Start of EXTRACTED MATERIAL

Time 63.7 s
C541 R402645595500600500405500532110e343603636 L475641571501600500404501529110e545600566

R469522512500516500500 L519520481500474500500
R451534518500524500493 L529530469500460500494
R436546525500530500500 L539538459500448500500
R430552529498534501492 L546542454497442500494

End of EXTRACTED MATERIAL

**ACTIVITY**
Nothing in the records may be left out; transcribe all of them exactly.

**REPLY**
Time 63.7 s
C541 R402645595500600500405500532110e343603636 L475641571501600500404501529110e545600566

R469522512500516500500 L519520481500474500500
R451534518500524500493 L529530469500460500494
R436546525500530500500 L539538459500448500500
R430552529498534501492 L546542454497442500494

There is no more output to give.